Background: Cardiac injury is common in patients who are hospitalized with coronavirus disease 2019 (COVID-19) and portends poorer prognosis. However, the mechanism and the type of myocardial damage associated with severe acute respiratory syndrome coronavirus 2 (SARS-CoV-2) remain uncertain.
Methods: We conducted a systematic pathological analysis of 40 hearts from hospitalized patients dying of COVID-19 in Bergamo, Italy, to determine the pathological mechanisms of cardiac injury. We divided the hearts according to presence or absence of acute myocyte necrosis and then determined the underlying mechanisms of cardiac injury.
Results: Of the 40 hearts examined, 14 (35%) had evidence of myocyte necrosis, predominantly of the left ventricle.
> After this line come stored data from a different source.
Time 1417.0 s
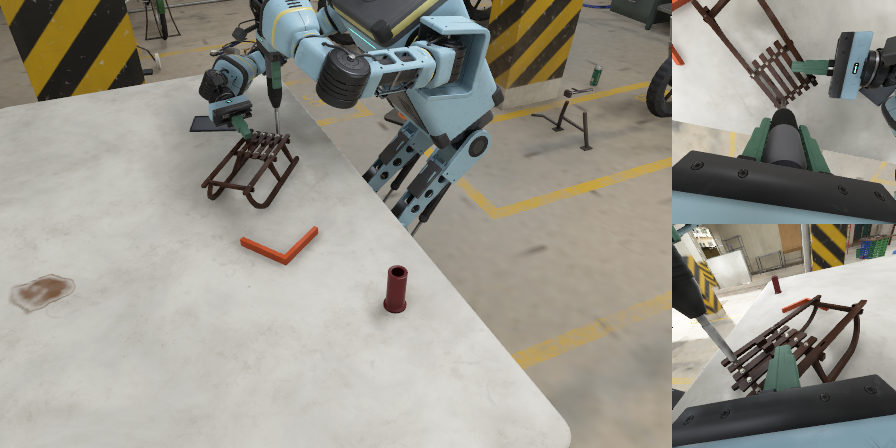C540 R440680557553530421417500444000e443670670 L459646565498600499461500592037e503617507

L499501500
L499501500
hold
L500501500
Compared with subjects without necrosis, subjects with necrosis tended to be female, have chronic kidney disease, and have shorter symptom onset to admission. The incidence of severe coronary artery disease (ie, >75% cross-sectional narrowing) was not significantly different between those with and without necrosis. Three of 14 (21.4%) subjects with myocyte necrosis showed evidence of acute myocardial infarction, defined as ≥1 cm2 area of necrosis, whereas 11 of 14 (78.6%) showed evidence of focal (>20 necrotic myocytes with an area of ≥0.05 mm2 but <1 cm2) myocyte necrosis. Cardiac thrombi were present in 11 of 14 (78.6%) cases with necrosis, with 2 of 14 (14.2%) having epicardial coronary artery thrombi, whereas 9 of 14 (64.3%) had microthrombi in myocardial capillaries, arterioles, and small muscular arteries. We compared cardiac microthrombi from COVID-19-positive autopsy cases to intramyocardial thromboemboli from COVID-19 cases as well as to aspirated thrombi obtained during primary percutaneous coronary intervention from uninfected and COVID-19-infected patients presenting with ST-segment-elevation myocardial infarction. Microthrombi had significantly greater fibrin and terminal complement C5b-9 immunostaining compared with intramyocardial thromboemboli from COVID-19-negative subjects and with aspirated thrombi. There were no significant differences between the constituents of thrombi aspirated from COVID-19-positive and -negative patients with ST-segment-elevation myocardial infarction.
Conclusions: The most common pathological cause of myocyte necrosis was microthrombi. Microthrombi were different in composition from intramyocardial thromboemboli from COVID-19-negative subjects and from coronary thrombi retrieved from COVID-19-positive and -negative patients with ST-segment-elevation myocardial infarction. Tailored antithrombotic strategies may be useful to counteract the cardiac effects of COVID-19 infection.
Keywords: COVID-19; SARS-CoV-2; cardiovascular disease; heart.